Charred broccoli, green breans and sprouts to put on my dinner plate. Heat a oil in a pan until hot and get ‘em nice and charred.
Prep on a Sunday and volia, you’re good to go.
Have you ever stopped and actually read the ingredients in a store bought salad dressing? Its kinda shocking. You can take as little as 3 minutes to prep your own tasty dressing that can last you a week and also will save you afew dollars. Store it in a tub or alternatively wash a glass jar when you are done with it. Here’s a go to salad dressing with just afew ingredients and no special equipment required.
1 cup olive oil
½ cup red wine vinegar
2 cloves garlic, minced
¼ tsp salt
Dried oregano, optional
Directions: Simply whisk together until combined.

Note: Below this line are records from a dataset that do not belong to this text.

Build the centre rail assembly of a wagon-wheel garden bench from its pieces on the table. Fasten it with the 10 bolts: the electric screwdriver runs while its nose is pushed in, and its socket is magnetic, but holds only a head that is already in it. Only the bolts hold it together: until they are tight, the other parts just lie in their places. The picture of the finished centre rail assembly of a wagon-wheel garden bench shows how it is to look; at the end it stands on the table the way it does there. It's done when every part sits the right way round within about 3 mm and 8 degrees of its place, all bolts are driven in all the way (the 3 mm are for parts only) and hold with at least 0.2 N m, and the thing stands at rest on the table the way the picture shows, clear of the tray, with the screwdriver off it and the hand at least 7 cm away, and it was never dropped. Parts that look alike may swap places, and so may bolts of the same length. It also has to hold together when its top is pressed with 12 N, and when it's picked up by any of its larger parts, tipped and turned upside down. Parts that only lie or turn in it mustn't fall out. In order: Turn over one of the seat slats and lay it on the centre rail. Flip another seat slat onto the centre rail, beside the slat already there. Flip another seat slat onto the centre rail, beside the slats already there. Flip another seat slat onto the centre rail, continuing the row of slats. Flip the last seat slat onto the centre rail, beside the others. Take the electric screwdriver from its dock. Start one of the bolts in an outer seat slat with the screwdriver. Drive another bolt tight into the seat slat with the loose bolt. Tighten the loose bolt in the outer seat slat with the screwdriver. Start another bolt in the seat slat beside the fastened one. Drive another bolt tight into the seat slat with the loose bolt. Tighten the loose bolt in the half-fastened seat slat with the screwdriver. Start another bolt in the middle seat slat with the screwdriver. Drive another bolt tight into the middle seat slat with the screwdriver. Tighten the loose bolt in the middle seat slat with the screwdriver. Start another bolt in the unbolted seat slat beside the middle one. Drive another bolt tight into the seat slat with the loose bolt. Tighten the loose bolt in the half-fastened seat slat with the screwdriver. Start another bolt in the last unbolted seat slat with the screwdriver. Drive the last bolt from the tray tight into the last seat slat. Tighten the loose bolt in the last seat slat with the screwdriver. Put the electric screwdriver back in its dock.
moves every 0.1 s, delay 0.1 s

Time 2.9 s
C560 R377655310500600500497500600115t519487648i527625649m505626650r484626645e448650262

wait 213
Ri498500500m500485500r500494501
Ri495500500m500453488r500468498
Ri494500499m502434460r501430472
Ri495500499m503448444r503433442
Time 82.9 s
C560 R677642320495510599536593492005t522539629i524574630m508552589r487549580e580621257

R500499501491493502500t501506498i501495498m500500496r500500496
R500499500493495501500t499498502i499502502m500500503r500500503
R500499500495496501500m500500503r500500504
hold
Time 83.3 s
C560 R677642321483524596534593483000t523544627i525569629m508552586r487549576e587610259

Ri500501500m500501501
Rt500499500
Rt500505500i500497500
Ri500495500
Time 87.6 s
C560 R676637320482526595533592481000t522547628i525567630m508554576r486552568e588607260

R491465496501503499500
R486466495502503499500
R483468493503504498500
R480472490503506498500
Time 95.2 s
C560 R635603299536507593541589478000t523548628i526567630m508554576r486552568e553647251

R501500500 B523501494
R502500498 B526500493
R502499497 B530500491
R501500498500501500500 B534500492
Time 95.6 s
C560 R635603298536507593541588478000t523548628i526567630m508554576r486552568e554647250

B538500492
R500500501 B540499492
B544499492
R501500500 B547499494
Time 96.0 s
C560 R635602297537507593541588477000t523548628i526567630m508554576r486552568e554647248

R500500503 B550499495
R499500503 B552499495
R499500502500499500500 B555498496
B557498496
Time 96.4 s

When mid afternoon hits I need a little something sweet with a tea or coffee. I like to make a heap of these banana bites into small bite size balls so I can just grab one when I need it. The oats will keep you going energy wise while the banana will top you up with vitamins, minerals and a dose of fibre. I put afew chocolate chips threw mine because well, life’s too short – but if you prefer you can swap them out for chopped walnuts.
2 ripe bananas
¼ cup honey – can swap for agave syrup
½ almond butter – can swap for any preferred nut butter
2 cups oats
2 tbsp choc chips – or chopped walnuts
½ tsp cinnamon
Chia seed pudding
Taking just 5 minutes to make and a handful of ingredients it is hard to look past the versatile chia seed pudding as a fridge staple. With more antioxidants than blueberry and more calcium than milk it’s a great way to start your day or a great mid morning snack. Use a mason jar or a washed out jam jar for ease.
Recipe: Yields 2 cups
6 tbsp chia seeds
2 cups coconut or almond milk
1/2 teaspoon vanilla extract
1 Tablespoon maple syrup or honey
Directions: Mix together chia seeds, milk, maple syrup/honey and vanilla. When the chia mixture is combined, let it sit for 5 minutes, give it another stir to break up any clumps of chia seeds and put the mixture in the fridge to set for 2 hours or overnight. The chia pudding should be nice and thick, not liquidy. If it’s not thick, just add more chia seeds, stir and refrigerate for another 30 minutes or so. When ready to serve, divide the mixture in two, top the pudding with your choice of fruit.